Es preferible una llave de madera que abre puertas
a una de oro que no lo hace
Giovanni Pico della Mirandola, Epístola a E. Barbaro.
(Versión propia sobre la edición citada en nota 13)
Hacia fines del siglo XII, un autor que tendremos ocasión de reencontrar, Boncompagno da Signa, profesor en Bologna, primera universidad medieval, escribía:
Los griegos dicen que los latinos ladran como perros, y los latinos, que los griegos aúllan como zorros. Los sarracenos afirman que los cristianos no cantan sino que deliran; los cristianos, que los sarracenos se tragan la voz y hacen gárgaras [...].

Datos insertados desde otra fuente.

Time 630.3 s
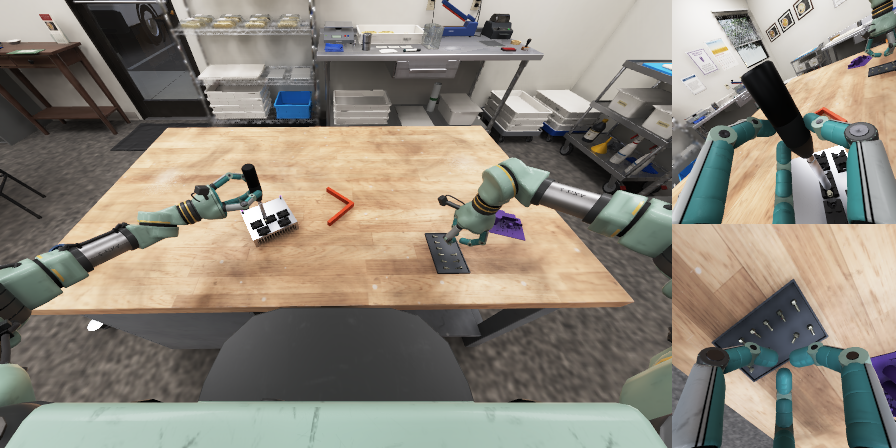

En el fondo, por detrás de esta impostación satírica y más allá aun de la intención del autor, asoman dos notas: la extensión casi universal de los prejuicios contra pueblos que no son el propio, y, a la vez, y la de que tales prejuicios están basados sobre diferencias reales no de jerarquía sino de modalidad. La clase de prejuicio que este gran gramático debía combatir no podía ser sino la del lenguaje. Ahora bien, como retórico que también era y acaso ésta haya sido su condición principal, Boncompagno se refiere aquí a la dicción y no al léxico ni, mucho menos, a la sintaxis. Sin embargo, cabría establecer distinciones notables entre la griega y latina, diferencias que trasuntan un modo de pensar también distinto.
Mucho se ha escrito sobre la complementariedad entre lenguaje y pensamiento que son dos caras de una misma moneda: se habla como se piensa pero también se piensa como se habla.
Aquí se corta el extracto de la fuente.